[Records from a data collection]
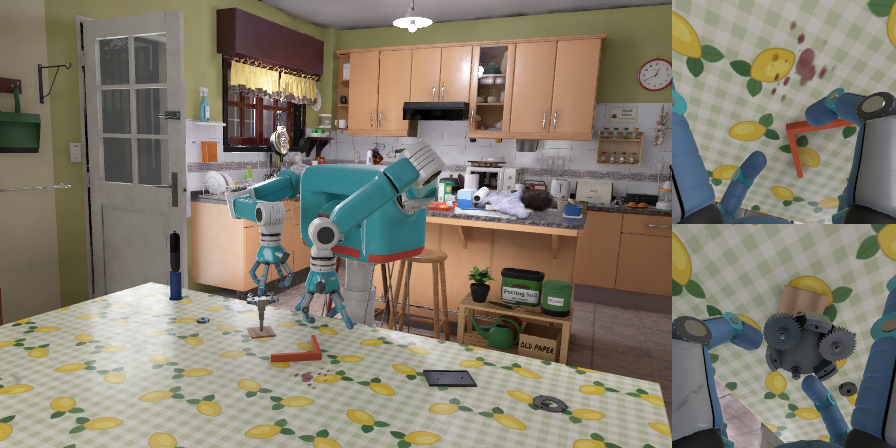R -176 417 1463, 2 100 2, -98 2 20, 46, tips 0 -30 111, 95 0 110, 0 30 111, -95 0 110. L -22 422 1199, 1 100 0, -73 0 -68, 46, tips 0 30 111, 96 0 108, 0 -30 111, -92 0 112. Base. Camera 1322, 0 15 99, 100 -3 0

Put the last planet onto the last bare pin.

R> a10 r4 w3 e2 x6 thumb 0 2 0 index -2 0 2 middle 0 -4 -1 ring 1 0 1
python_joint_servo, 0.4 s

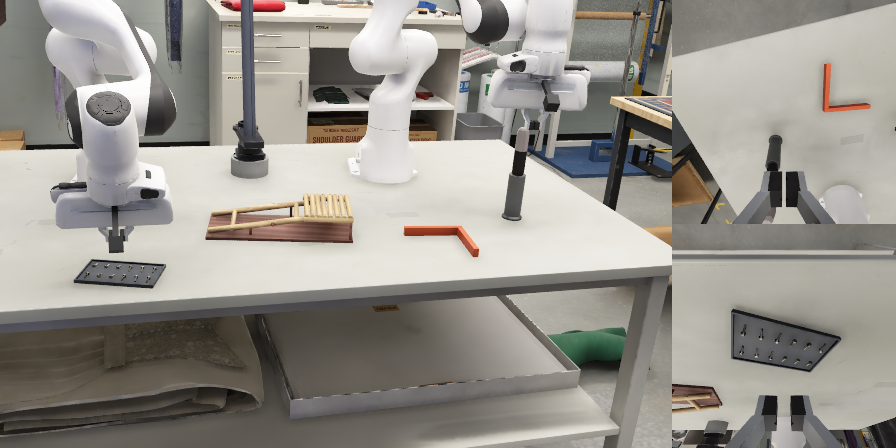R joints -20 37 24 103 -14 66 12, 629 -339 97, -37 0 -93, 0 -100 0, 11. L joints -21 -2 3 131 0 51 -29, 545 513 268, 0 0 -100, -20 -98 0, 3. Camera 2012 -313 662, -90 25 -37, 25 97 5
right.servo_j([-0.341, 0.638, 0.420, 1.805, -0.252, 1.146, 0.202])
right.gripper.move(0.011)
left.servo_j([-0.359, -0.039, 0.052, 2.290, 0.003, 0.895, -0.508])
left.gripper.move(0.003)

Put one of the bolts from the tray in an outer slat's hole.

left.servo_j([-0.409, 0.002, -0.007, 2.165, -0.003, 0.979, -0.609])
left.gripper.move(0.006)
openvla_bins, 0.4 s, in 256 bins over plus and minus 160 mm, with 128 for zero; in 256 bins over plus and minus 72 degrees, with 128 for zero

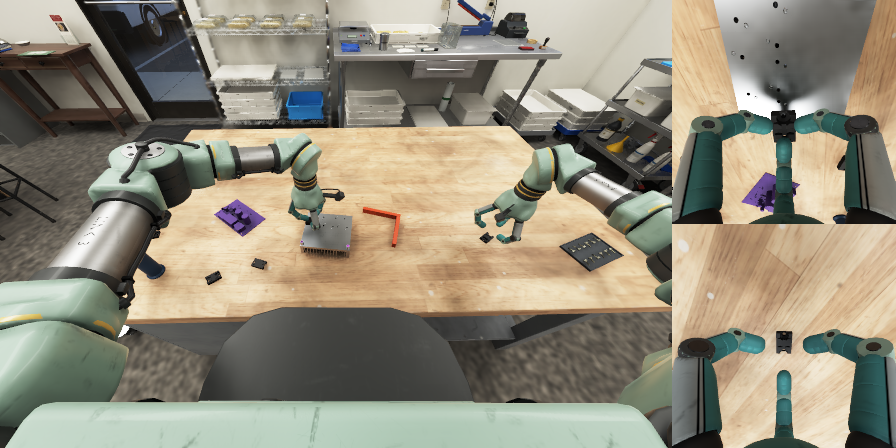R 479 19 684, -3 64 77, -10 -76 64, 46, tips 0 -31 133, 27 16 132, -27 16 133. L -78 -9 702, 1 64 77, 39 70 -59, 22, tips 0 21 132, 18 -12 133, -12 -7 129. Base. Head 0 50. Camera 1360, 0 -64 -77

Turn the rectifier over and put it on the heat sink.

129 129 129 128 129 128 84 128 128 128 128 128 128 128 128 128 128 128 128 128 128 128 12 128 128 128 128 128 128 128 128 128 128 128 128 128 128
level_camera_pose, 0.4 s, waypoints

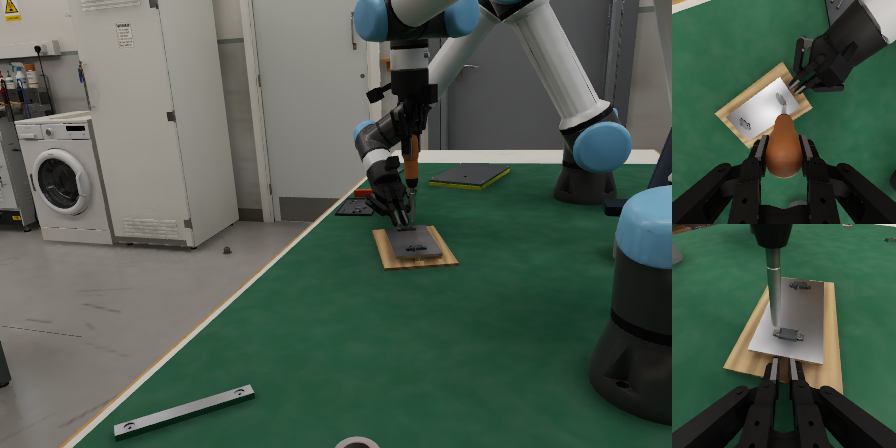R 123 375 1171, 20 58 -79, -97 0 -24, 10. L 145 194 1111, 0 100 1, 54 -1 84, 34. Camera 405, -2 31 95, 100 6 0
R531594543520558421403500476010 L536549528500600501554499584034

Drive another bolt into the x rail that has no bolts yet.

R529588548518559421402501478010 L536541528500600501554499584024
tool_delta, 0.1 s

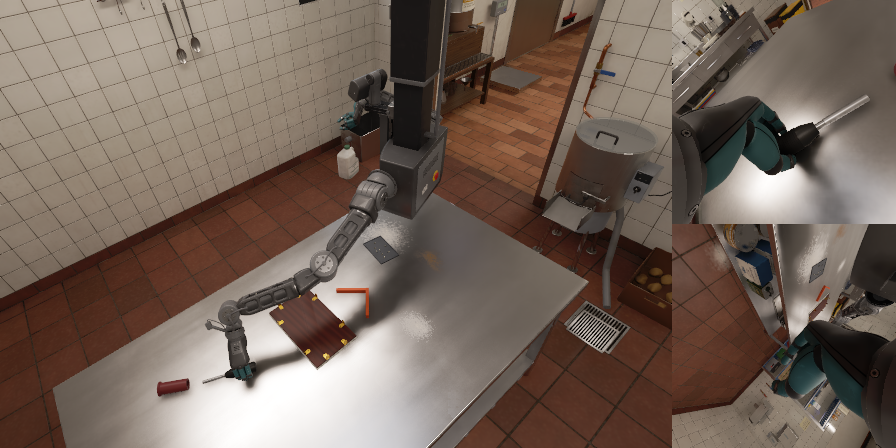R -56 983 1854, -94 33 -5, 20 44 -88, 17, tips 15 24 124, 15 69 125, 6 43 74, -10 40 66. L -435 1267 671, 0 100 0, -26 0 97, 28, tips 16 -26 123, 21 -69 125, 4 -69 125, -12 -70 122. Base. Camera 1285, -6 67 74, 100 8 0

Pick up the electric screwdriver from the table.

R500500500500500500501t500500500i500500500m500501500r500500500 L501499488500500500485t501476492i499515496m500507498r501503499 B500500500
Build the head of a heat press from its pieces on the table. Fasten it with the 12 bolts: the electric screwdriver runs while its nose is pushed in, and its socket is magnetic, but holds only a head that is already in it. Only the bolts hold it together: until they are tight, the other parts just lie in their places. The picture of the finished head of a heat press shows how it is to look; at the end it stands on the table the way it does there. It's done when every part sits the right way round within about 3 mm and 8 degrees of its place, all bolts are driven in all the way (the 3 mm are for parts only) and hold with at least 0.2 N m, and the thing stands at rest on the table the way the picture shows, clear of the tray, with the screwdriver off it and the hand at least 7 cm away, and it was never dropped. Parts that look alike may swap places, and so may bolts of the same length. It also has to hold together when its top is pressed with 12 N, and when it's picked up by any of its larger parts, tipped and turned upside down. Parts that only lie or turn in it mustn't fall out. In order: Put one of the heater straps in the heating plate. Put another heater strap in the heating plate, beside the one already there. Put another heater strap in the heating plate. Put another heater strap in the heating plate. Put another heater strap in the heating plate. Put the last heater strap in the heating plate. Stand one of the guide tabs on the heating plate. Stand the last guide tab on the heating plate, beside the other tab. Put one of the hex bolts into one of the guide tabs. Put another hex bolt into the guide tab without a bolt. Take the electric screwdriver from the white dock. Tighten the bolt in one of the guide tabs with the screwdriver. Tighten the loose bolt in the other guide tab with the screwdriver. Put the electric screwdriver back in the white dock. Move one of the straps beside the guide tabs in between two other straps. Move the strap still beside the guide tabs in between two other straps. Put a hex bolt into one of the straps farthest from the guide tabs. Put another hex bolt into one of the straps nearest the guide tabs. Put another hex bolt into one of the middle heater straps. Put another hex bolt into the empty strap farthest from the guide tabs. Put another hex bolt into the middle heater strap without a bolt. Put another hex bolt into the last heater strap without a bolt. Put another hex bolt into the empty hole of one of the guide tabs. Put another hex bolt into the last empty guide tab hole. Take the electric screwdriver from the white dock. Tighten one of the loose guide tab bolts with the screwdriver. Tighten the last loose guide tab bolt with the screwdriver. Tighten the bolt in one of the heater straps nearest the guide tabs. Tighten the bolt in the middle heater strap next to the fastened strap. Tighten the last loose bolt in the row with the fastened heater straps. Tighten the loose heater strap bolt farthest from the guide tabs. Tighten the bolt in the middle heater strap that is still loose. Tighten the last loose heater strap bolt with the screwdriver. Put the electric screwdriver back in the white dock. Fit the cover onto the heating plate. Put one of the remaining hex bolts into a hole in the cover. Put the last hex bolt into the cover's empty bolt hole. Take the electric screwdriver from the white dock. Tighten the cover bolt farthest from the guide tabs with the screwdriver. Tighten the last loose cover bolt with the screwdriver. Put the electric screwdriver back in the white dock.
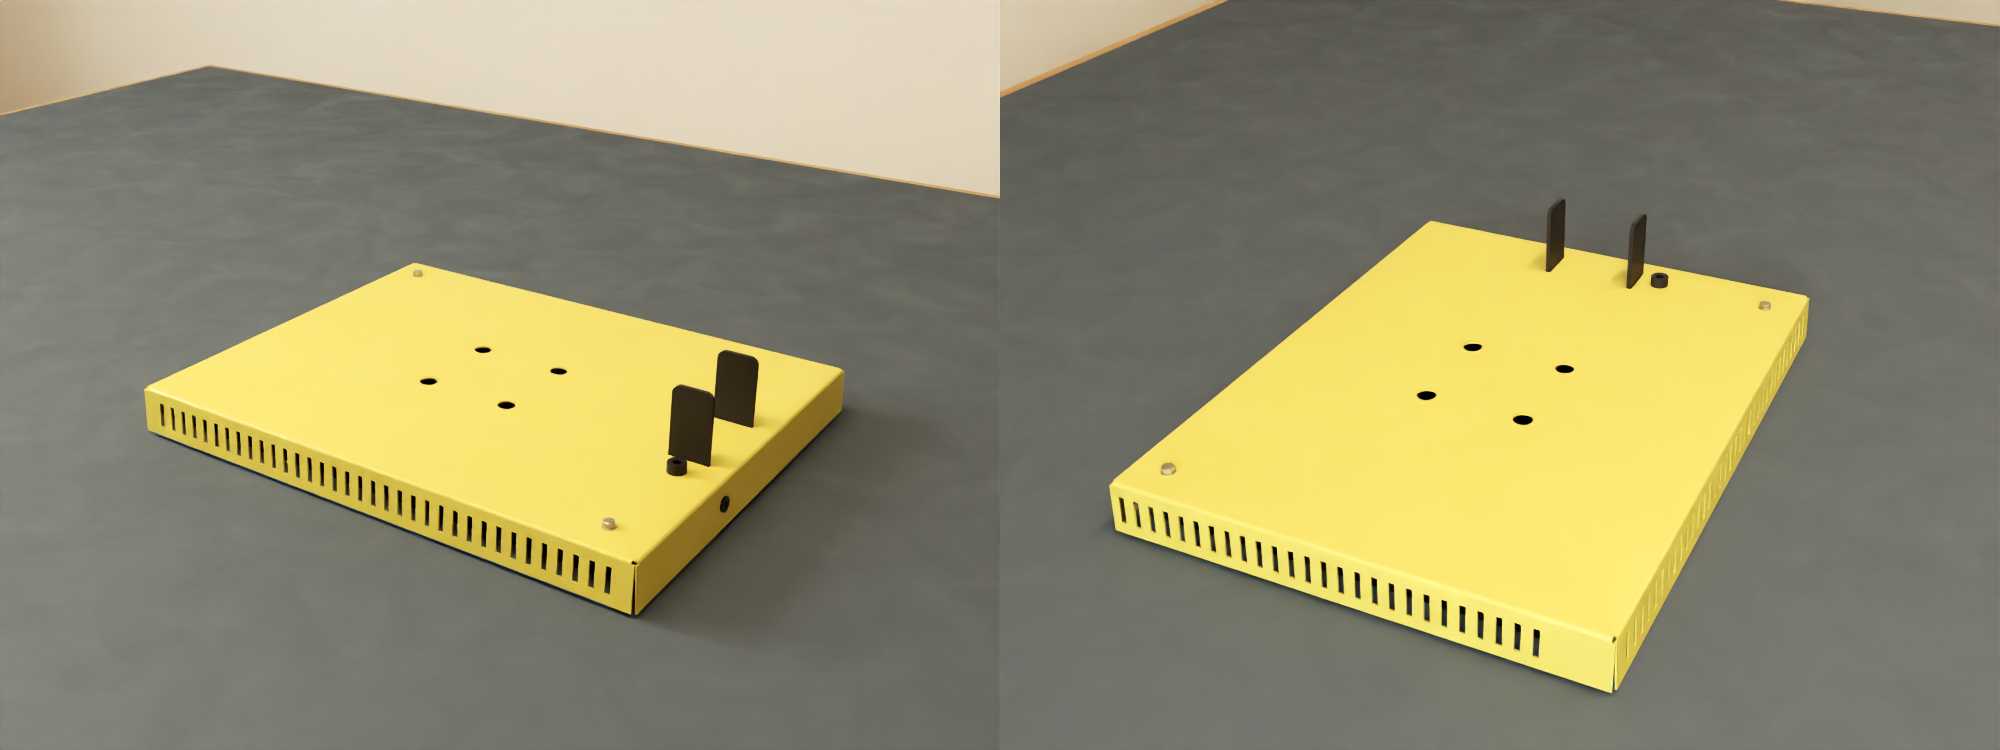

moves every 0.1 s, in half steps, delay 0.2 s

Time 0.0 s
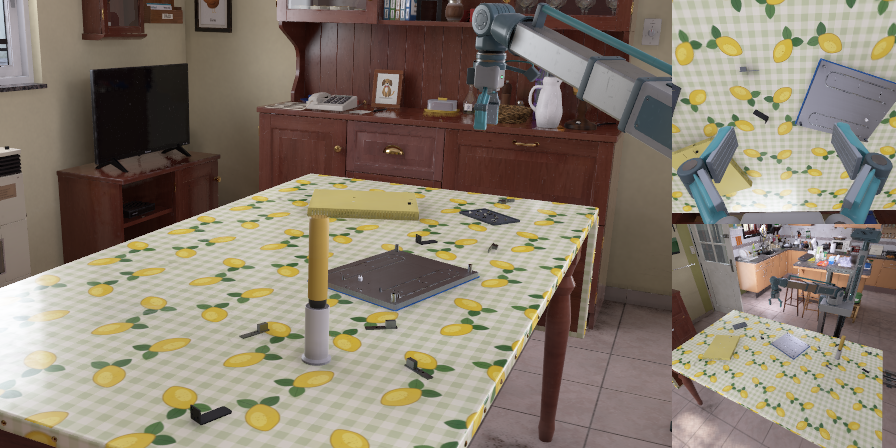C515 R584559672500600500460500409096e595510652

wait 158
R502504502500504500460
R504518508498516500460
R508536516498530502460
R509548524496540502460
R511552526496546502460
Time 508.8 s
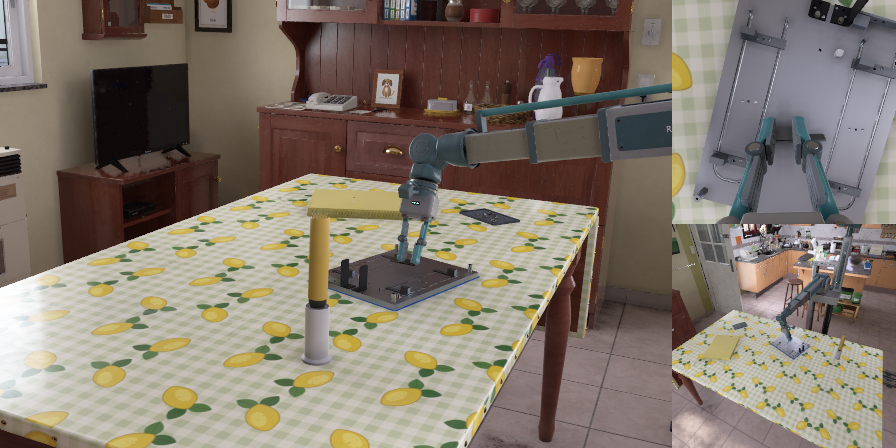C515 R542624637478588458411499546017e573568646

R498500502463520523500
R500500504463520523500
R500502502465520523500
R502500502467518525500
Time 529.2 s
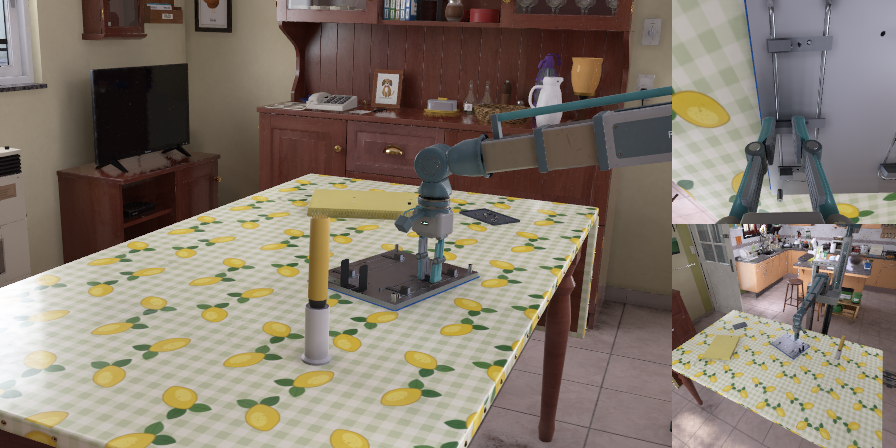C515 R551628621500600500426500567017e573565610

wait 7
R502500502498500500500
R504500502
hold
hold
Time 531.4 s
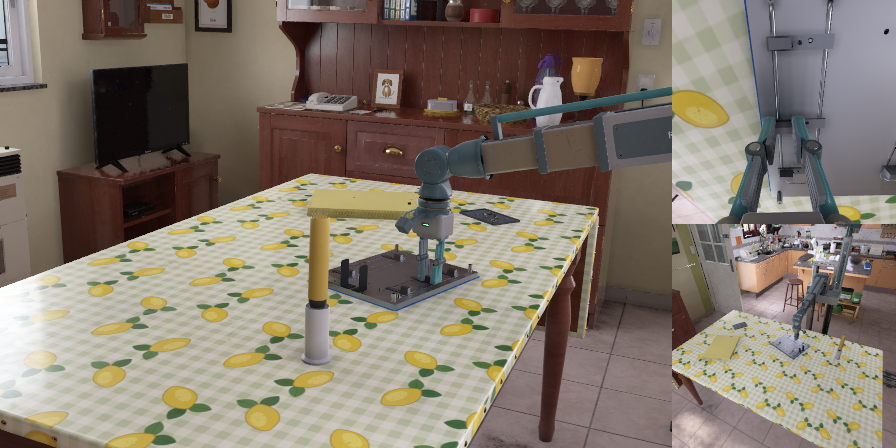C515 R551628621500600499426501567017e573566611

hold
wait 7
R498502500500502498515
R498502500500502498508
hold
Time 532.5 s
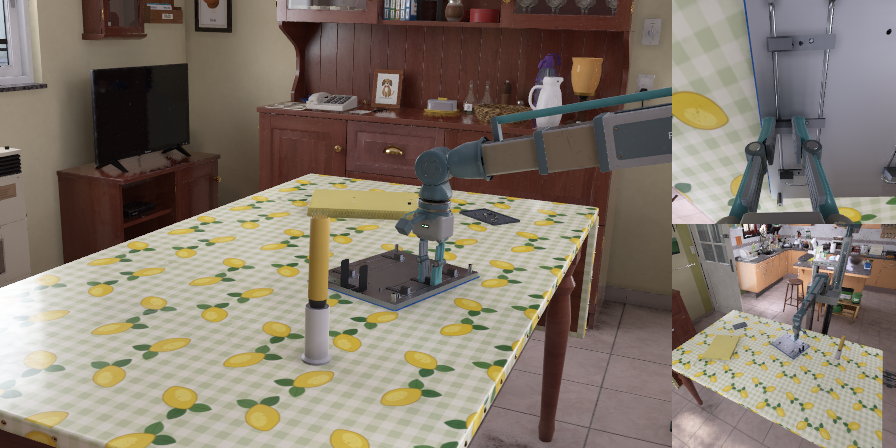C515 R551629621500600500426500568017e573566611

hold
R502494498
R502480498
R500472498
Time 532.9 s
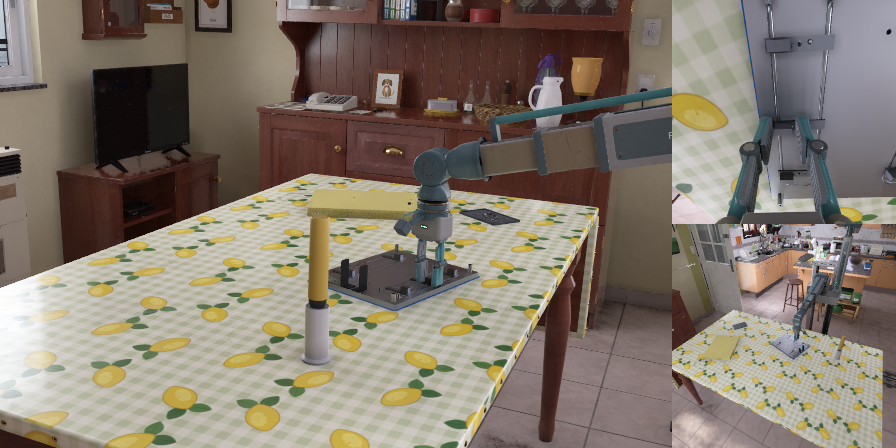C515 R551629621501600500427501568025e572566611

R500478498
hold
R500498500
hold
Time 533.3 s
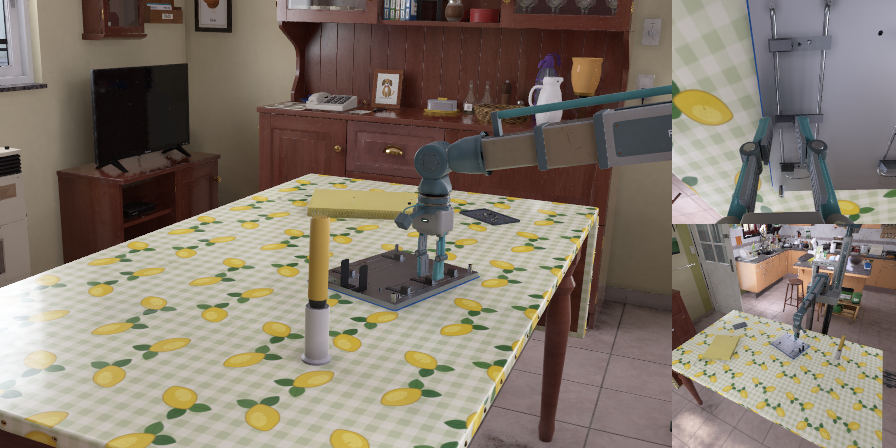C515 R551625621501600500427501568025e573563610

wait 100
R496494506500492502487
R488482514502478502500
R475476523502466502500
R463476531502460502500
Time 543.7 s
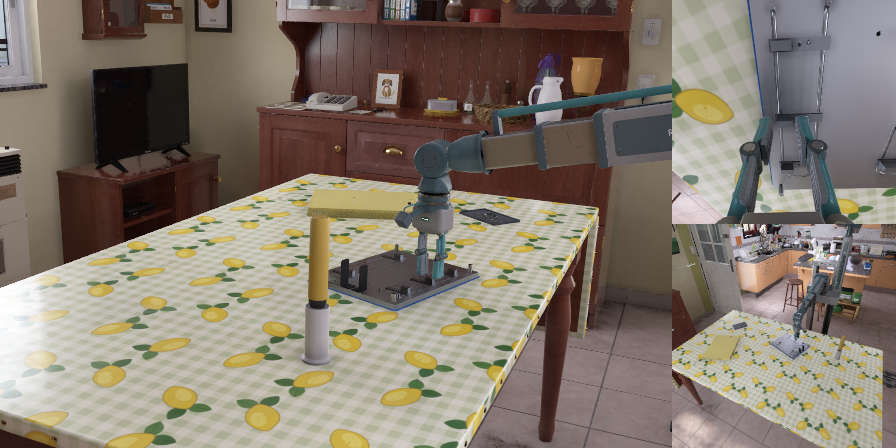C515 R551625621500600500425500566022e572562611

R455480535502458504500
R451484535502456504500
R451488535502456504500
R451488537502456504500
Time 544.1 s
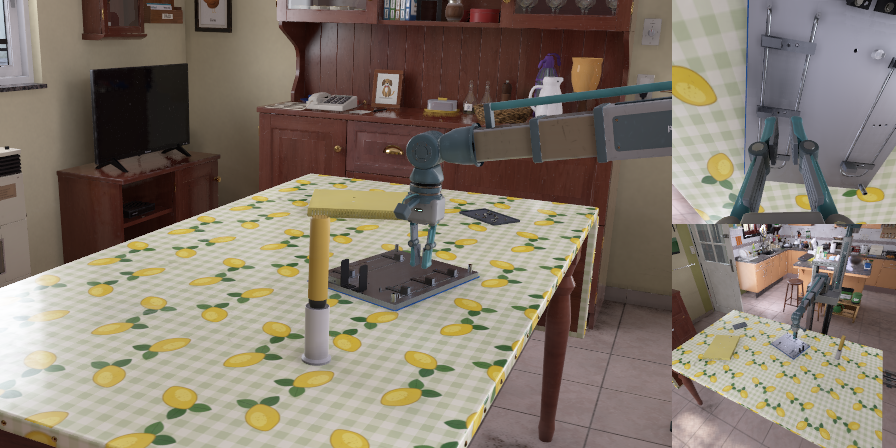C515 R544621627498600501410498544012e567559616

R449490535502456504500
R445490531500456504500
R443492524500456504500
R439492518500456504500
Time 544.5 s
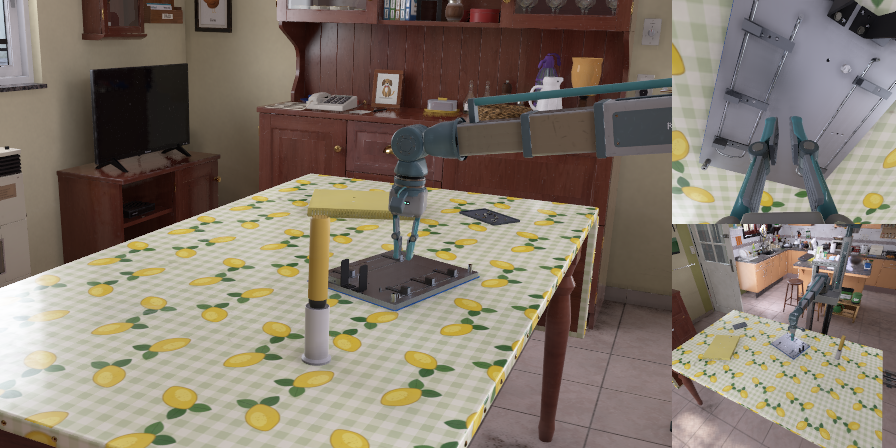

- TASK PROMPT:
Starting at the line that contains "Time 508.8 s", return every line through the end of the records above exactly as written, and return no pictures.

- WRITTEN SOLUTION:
Time 508.8 s
C515 R542624637478588458411499546017e573568646

R498500502463520523500
R500500504463520523500
R500502502465520523500
R502500502467518525500
Time 529.2 s
C515 R551628621500600500426500567017e573565610

wait 7
R502500502498500500500
R504500502
hold
hold
Time 531.4 s
C515 R551628621500600499426501567017e573566611

hold
wait 7
R498502500500502498515
R498502500500502498508
hold
Time 532.5 s
C515 R551629621500600500426500568017e573566611

hold
R502494498
R502480498
R500472498
Time 532.9 s
C515 R551629621501600500427501568025e572566611

R500478498
hold
R500498500
hold
Time 533.3 s
C515 R551625621501600500427501568025e573563610

wait 100
R496494506500492502487
R488482514502478502500
R475476523502466502500
R463476531502460502500
Time 543.7 s
C515 R551625621500600500425500566022e572562611

R455480535502458504500
R451484535502456504500
R451488535502456504500
R451488537502456504500
Time 544.1 s
C515 R544621627498600501410498544012e567559616

R449490535502456504500
R445490531500456504500
R443492524500456504500
R439492518500456504500
Time 544.5 s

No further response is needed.